Quand les danseurs s’emparent de nos phrases, ils y ajoutent leur patte, leur façon de faire, qui sont bien souvent meilleures que les nôtres !
Quant à la façon dont le duo se partage le travail, elle est équitable. Jennifer Gohier explique que chacun développe ses idées de son côté avant de les mettre en commun et de les discuter, idem pour le travail de création en studio. «Quand les danseurs s’emparent de nos phrases, ils y ajoutent leur patte, leur façon de faire, qui sont bien souvent meilleures que les nôtres!» Puis la collaboration avec les autres créateurs et techniciens se fait «en totale confiance», et «dans un vrai esprit collaboratif». Olivier Bauer, qui a créé les lumières et les vidéos de Sac à dos, Leave… et le récent Trip (2021), a pratiquement carte blanche. «Parfois, on arrive avec une idée précise pour la vidéo, glisse la chorégraphe, mais on demande quand même à Olivier de faire sa version, puis on fait un choix.»

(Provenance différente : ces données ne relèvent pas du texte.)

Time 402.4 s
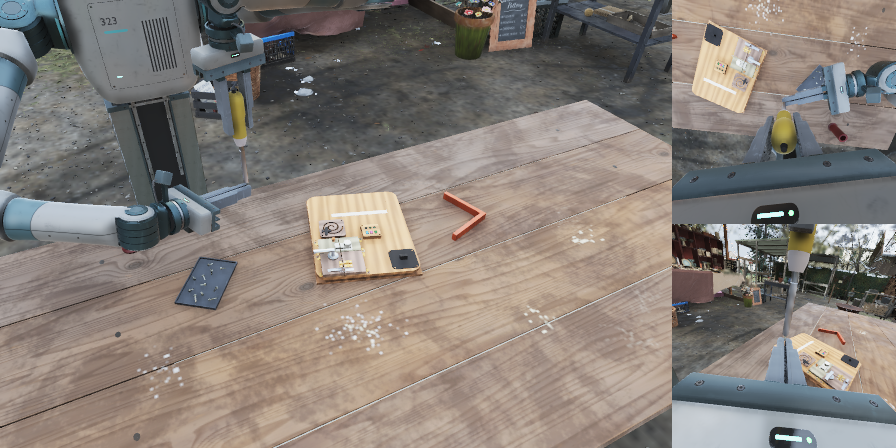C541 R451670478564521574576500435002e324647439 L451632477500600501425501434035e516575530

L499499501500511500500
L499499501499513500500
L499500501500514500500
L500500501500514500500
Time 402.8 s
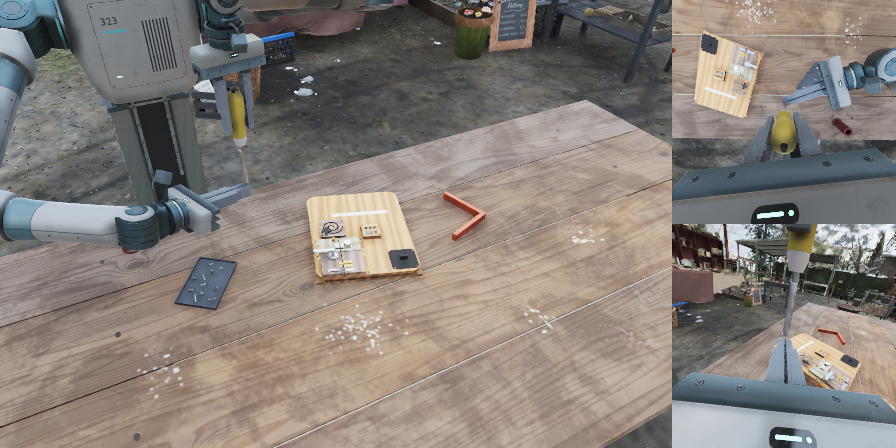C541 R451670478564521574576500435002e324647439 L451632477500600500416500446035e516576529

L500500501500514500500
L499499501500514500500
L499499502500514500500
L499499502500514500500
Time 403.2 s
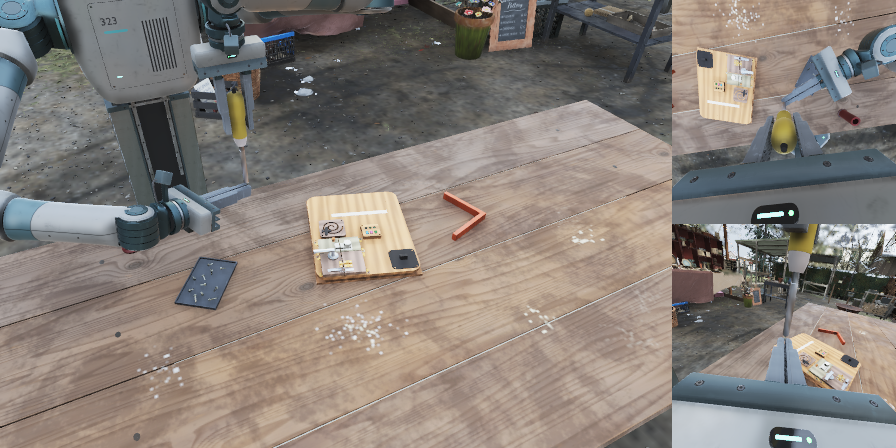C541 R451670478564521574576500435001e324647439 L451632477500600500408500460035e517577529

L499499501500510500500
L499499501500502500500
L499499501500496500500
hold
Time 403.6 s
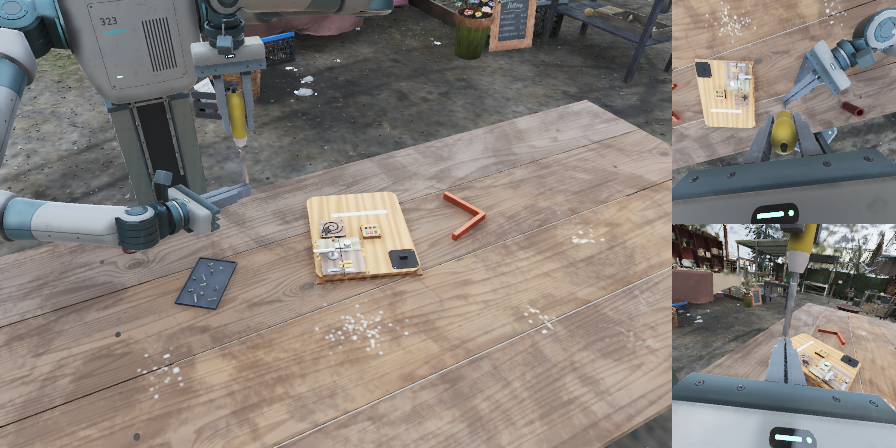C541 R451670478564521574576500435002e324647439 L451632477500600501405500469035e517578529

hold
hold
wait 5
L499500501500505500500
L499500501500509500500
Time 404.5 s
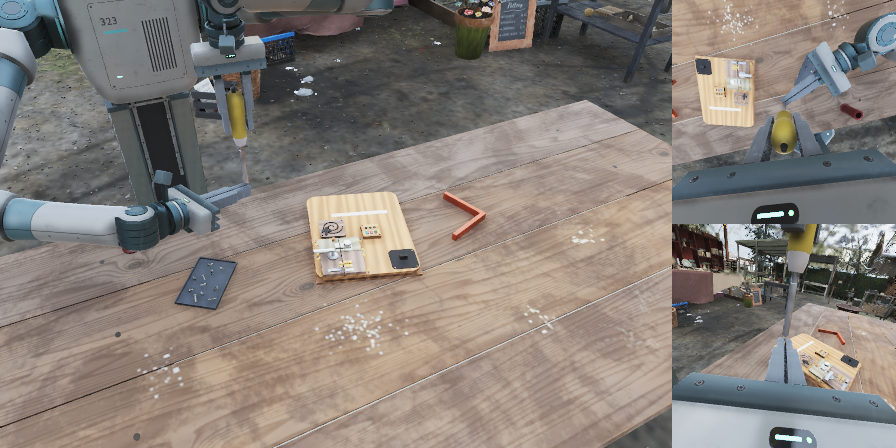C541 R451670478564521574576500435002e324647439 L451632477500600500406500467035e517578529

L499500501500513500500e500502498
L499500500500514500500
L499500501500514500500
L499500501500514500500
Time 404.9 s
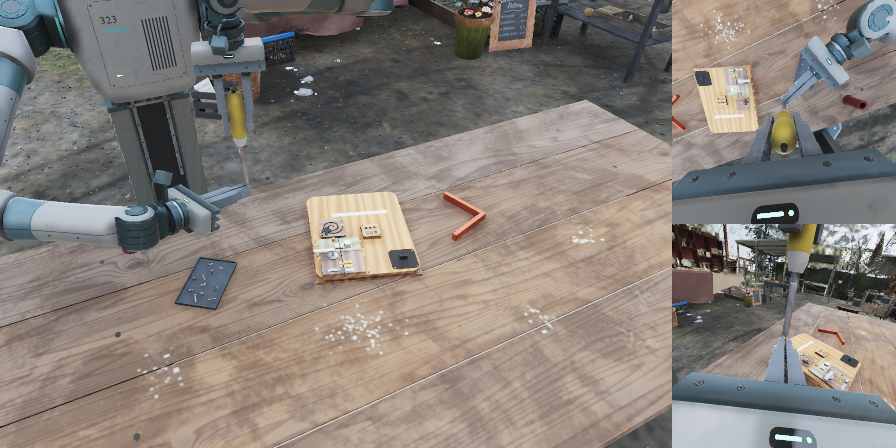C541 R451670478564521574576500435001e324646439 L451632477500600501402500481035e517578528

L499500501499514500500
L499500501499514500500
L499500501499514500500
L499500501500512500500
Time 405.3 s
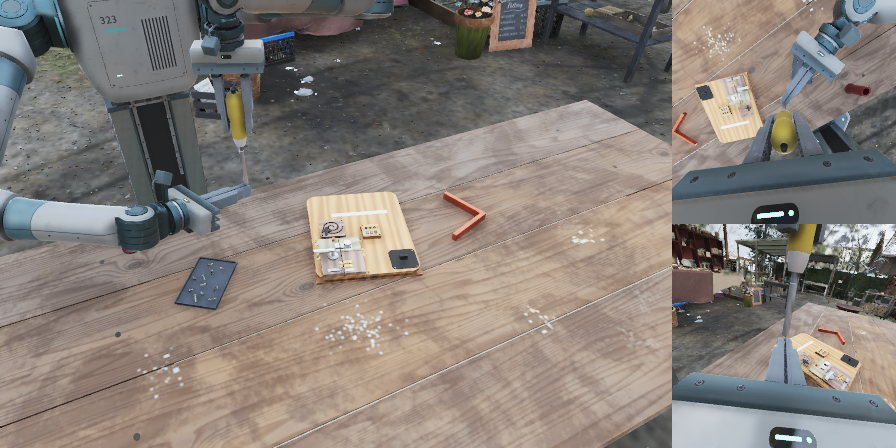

La soirée de demain à la Banannefabrik marque la dernière ligne droite d’une «saison très chargée» pour la compagnie, marquée par une longue tournée durant laquelle quatre différentes pièces ont été jouées (Play, Trip, Go! et Sac à dos), et qui a amené les chorégraphes dans les Ardennes, en région parisienne ou encore dans une intense tournée de quinze jours en Guadeloupe, mais aussi en résidence en Alsace. Des voyages, encore et toujours… Après cela, il ne restera plus que deux dates : le 3 juillet à Belval, où Jennifer Gohier et Grégory Beaumont sortiront Play de l’espace dédié à la danse pour le jouer lors de la fête des Hauts-fourneaux, et le 10 juillet à Metz, toujours en plein air. Les vacances seront bien méritées.
Play et Leave…, de Jennifer Gohier et Grégory Beaumont. Samedi à 19 h. Banannefabrik – Luxembourg.